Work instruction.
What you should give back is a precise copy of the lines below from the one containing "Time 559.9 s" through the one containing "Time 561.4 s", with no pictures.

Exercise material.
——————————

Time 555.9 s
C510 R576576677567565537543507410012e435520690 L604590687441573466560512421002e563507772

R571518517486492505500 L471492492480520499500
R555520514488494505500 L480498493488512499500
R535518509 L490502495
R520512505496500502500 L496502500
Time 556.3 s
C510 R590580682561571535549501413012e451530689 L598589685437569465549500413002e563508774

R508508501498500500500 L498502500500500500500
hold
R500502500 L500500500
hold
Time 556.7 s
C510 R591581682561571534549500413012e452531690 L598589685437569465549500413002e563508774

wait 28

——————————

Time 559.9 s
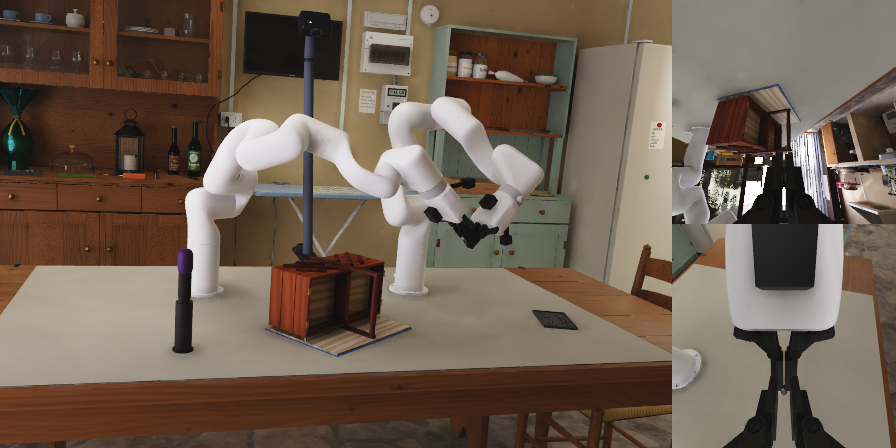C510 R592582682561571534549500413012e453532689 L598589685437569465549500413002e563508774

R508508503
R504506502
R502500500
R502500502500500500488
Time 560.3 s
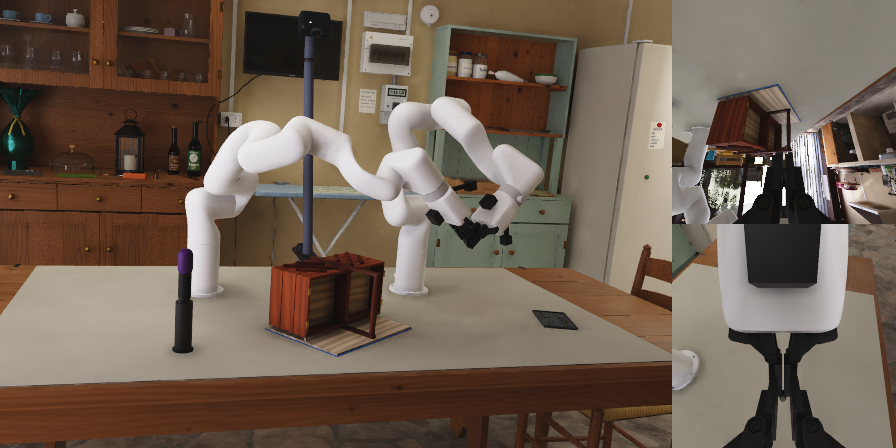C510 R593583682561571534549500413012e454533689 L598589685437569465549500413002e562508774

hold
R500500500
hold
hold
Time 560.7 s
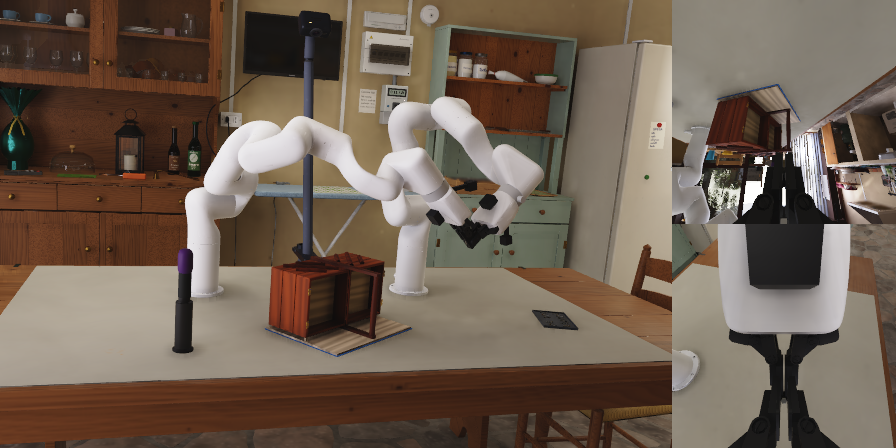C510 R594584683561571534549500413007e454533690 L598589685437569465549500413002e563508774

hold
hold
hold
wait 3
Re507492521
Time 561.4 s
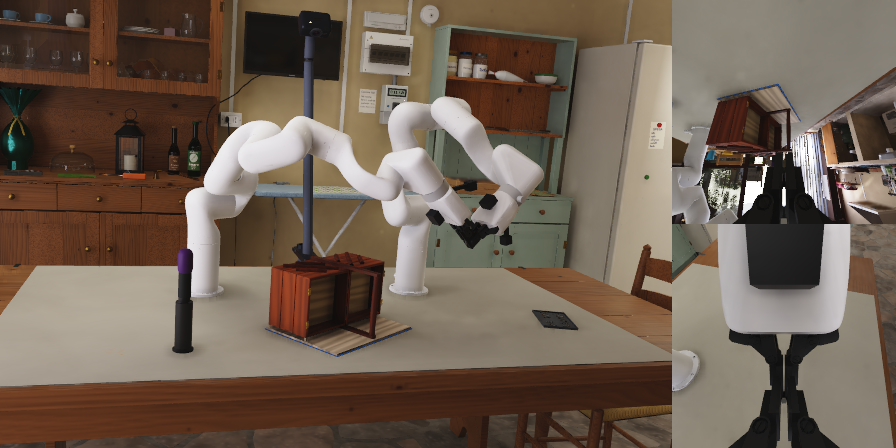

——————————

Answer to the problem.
Time 559.9 s
C510 R592582682561571534549500413012e453532689 L598589685437569465549500413002e563508774

R508508503
R504506502
R502500500
R502500502500500500488
Time 560.3 s
C510 R593583682561571534549500413012e454533689 L598589685437569465549500413002e562508774

hold
R500500500
hold
hold
Time 560.7 s
C510 R594584683561571534549500413007e454533690 L598589685437569465549500413002e563508774

hold
hold
hold
wait 3
Re507492521
Time 561.4 s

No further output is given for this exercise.